The present text exposes the weaknesses of the Ecuadorian Constitution, which have resulted in the mere transfer of the social conflicts among governments, oil companies, and indigenous peoples to the legal arena. Once the indigenous peoples resorted to legal strategies to defend themselves from the “public relations programs” through the courts, the Ecuadorian government, sponsored by the World Bank, elaborated and decreed regulations, tending to keep the order previously established by the oil companies in the above-mentioned programs.
Even though relations between indigenous peoples and oil companies are only a part of the extractive industry’s problems in the Amazonian region, their dynamics include global players and illustrate some of the challenges in the build-up of the multi-cultural State conceived in the Ecuadorian Constitution.
Ecuador: Country of the Amazon
In a territory of 274,780 km2, Ecuador’s population of 12 million is distributed in four regions: Amazonian (to the West), Sierra, Costa, and Galápagos.
Information regarding the percentage of the indigenous population varies according to different sources. Several polls, using different “ethnic identification” criteria, have offered data ranging from 25 to 40%. Some more recent studies state that the percentage is 35%.1 Indigenous populations belong to 12 different nationalities which, besides Spanish, speak 11 different languages and are organized in a politically representative network at different levels: local, regional and national. The biggest and most representative national organization is the Confederation of Indigenous Nationalities of Ecuador (CONAIE).
The Amazonian region in Ecuador, with its low demographic density, spreads over 130,000 km2, which represents almost half the geographical surface of the country. Most of the inhabitants belong to the Cofán, Secoya, Siona, Huaorani, Eastern Kichwa, Shuar, Achuar, Shiwiar and Zapara nationalities.

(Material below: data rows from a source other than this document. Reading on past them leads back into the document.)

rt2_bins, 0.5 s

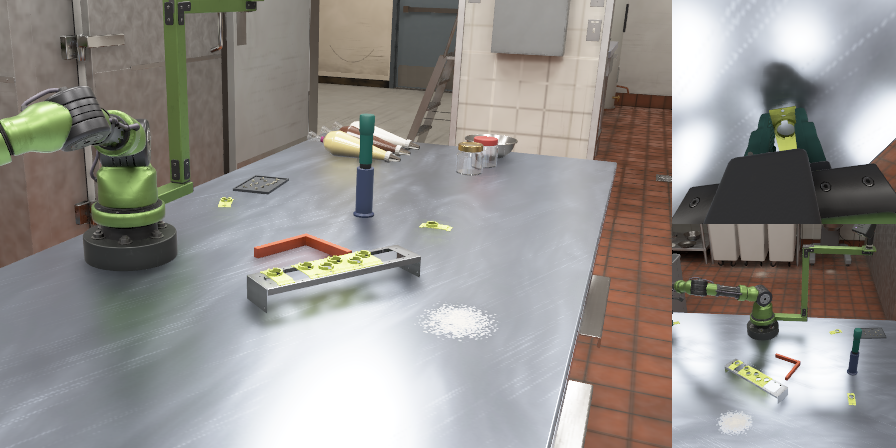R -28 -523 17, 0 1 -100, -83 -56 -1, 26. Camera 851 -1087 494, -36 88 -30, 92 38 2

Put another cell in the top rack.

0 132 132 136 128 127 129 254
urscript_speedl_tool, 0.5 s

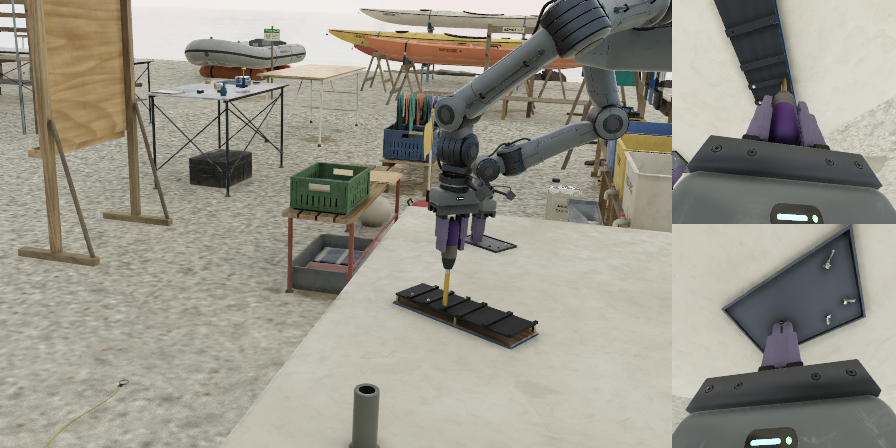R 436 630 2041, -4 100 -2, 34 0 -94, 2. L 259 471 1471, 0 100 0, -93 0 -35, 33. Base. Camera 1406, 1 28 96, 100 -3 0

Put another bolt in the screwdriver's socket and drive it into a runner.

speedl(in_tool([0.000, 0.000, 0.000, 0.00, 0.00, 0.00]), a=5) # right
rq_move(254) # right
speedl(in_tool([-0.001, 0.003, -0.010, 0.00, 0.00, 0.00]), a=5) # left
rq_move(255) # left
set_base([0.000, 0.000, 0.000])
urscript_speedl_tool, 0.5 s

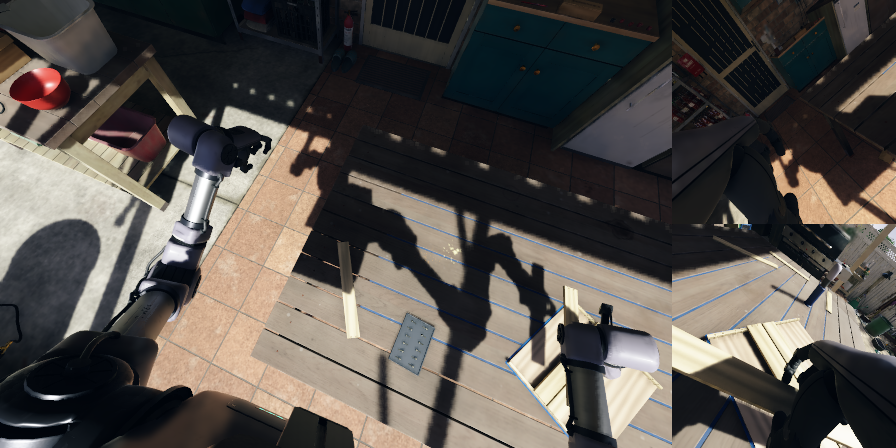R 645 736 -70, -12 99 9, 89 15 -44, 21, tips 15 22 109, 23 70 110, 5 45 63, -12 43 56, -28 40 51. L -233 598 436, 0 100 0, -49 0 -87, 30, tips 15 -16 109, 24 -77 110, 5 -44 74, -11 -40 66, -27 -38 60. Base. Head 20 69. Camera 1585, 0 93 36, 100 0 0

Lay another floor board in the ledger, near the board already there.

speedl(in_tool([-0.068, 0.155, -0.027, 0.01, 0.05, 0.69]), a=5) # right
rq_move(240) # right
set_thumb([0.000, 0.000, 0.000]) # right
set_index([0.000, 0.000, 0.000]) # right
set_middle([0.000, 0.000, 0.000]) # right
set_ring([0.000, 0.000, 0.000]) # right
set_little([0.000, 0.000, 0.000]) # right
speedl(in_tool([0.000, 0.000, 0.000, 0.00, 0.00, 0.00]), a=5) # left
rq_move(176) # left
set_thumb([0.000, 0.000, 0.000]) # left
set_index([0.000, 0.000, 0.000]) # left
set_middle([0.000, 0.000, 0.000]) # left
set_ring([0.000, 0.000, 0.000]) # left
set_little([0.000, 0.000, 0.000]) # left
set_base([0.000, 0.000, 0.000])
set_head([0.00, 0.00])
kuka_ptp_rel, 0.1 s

The communities are organized into centers and associations which, in turn, constitute federations. Most of these organizations, at a regional level, are represented by the Confederation of Indigenous Nationalities of the Ecuadorian Amazon – CONFENIAE, affiliated with CONAIE.
Since the seventies, and after an unsuccessful proposal of agrarian reform, the Amazonian region was gradually colonized, one of its objectives having been to make it safer for oil exploitation.
Ecuador: An oil-producing country
The Ecuadorian economy depends largely on extraction of oil, whose reserves are mainly located in the Amazonian region. In 2000, income from oil exports represented 41.7% of the total Ecuadorian budget. The price increase of oil multiplies this figure.2 The first company to operate in Ecuador was Shell, during the thirties. After looking for large reserves unsuccessfully in the Amazonian region, it left and moved to the Coast.
Over 30 years later, Texaco discovered crude oil in the northern Amazonian region and operated there for 25 years. It is calculated that such operation caused deforestation of 700,000 to 800,000 hectares, and spilled around 300,000 barrels of crude oil, as well as causing several other ecological disasters in the area.3 These problems still exist and are aggravated day by day, due to the activities of Petroecuador4 , which operates with the obsolete equipment inherited from Texaco in 1992.5 The impact of Texaco and Petroecuador affects indigenous peoples and settlers who have moved to the region, encouraged by promises of work and government incentives.6
The central region is affected both environmentally and socially by more modern contracts, such as the concessions in Kichwa territory, including Sarayaku, but their effects cannot be compared to what Texaco caused in the North. The Southern region, mainly inhabited by the Shuar and Achuar peoples, still resists the beginning of oil activity, in spite of the huge pressure exerted by the companies and the government.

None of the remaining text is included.